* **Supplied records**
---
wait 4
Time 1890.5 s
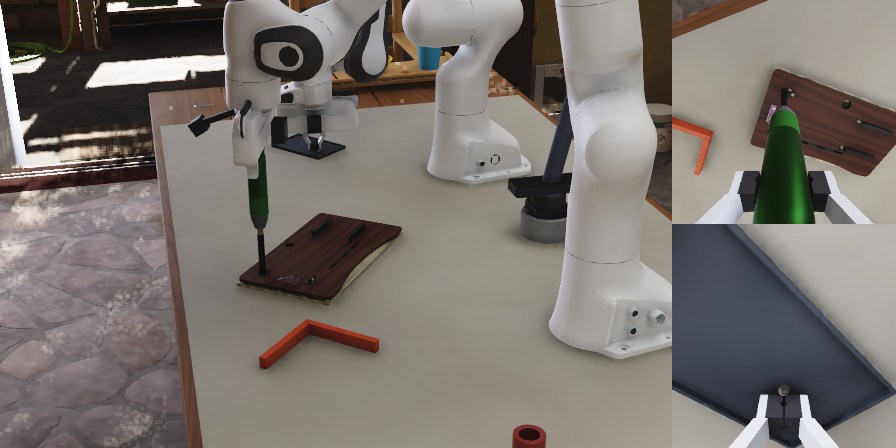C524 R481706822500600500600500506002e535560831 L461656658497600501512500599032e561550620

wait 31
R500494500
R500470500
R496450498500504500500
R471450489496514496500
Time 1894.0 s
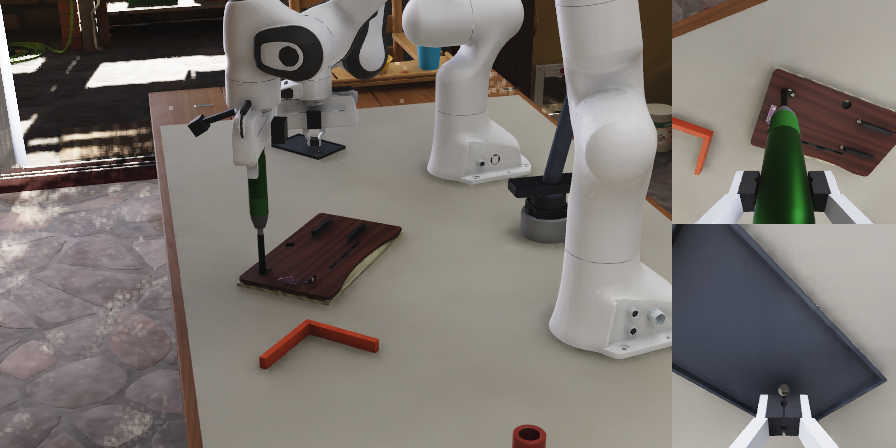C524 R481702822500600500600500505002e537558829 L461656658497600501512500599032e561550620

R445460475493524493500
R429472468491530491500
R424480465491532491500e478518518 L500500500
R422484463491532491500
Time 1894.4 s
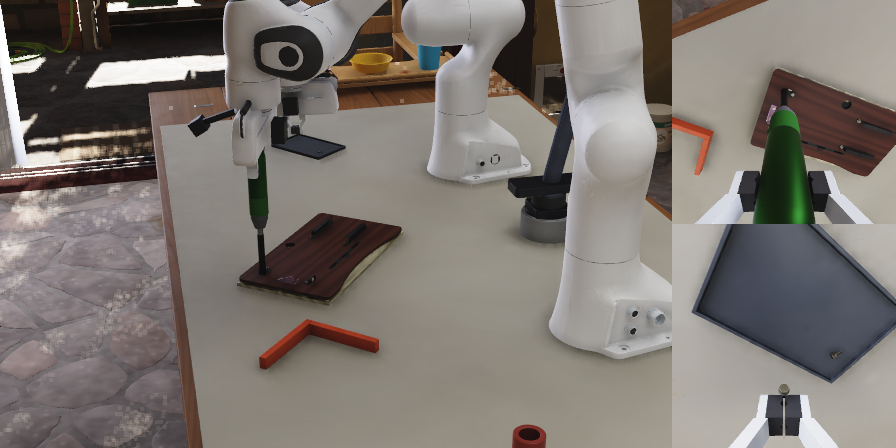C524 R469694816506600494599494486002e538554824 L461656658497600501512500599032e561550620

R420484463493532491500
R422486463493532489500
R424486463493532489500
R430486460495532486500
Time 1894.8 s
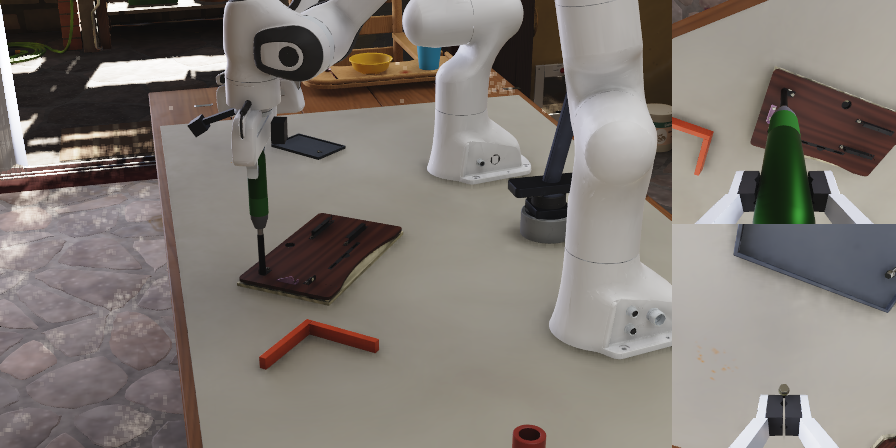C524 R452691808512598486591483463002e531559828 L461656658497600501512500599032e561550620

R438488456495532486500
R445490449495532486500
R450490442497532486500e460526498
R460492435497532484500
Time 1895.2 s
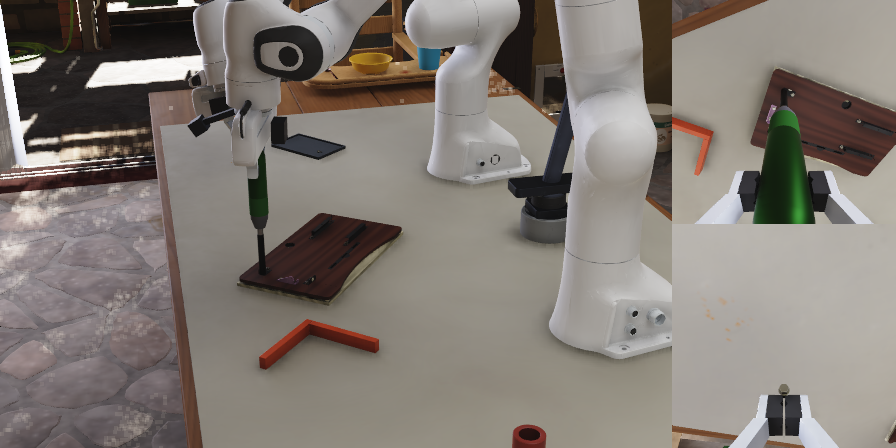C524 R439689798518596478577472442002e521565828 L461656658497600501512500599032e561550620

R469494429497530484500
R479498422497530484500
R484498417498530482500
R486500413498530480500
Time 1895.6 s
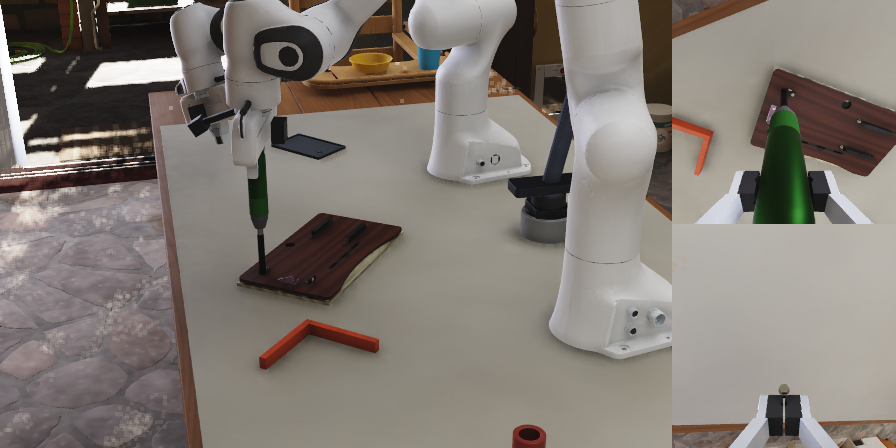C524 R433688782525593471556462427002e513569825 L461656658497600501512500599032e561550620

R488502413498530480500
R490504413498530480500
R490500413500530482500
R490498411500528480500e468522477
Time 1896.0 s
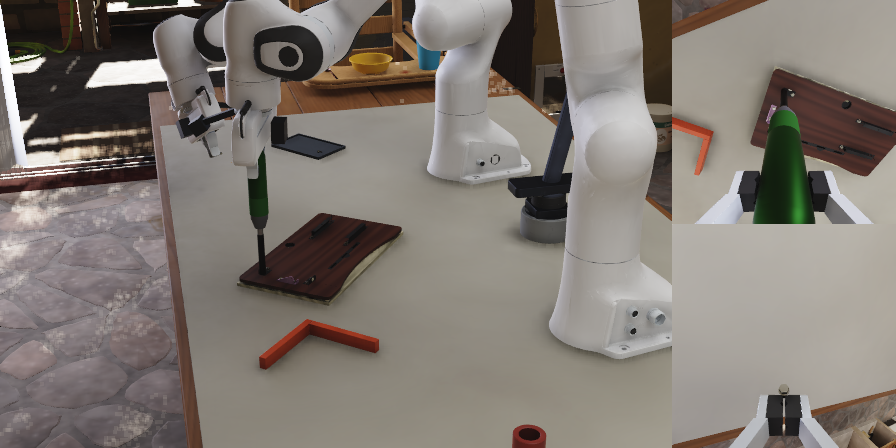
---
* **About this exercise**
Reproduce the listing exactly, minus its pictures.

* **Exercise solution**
wait 4
Time 1890.5 s
C524 R481706822500600500600500506002e535560831 L461656658497600501512500599032e561550620

wait 31
R500494500
R500470500
R496450498500504500500
R471450489496514496500
Time 1894.0 s
C524 R481702822500600500600500505002e537558829 L461656658497600501512500599032e561550620

R445460475493524493500
R429472468491530491500
R424480465491532491500e478518518 L500500500
R422484463491532491500
Time 1894.4 s
C524 R469694816506600494599494486002e538554824 L461656658497600501512500599032e561550620

R420484463493532491500
R422486463493532489500
R424486463493532489500
R430486460495532486500
Time 1894.8 s
C524 R452691808512598486591483463002e531559828 L461656658497600501512500599032e561550620

R438488456495532486500
R445490449495532486500
R450490442497532486500e460526498
R460492435497532484500
Time 1895.2 s
C524 R439689798518596478577472442002e521565828 L461656658497600501512500599032e561550620

R469494429497530484500
R479498422497530484500
R484498417498530482500
R486500413498530480500
Time 1895.6 s
C524 R433688782525593471556462427002e513569825 L461656658497600501512500599032e561550620

R488502413498530480500
R490504413498530480500
R490500413500530482500
R490498411500528480500e468522477
Time 1896.0 s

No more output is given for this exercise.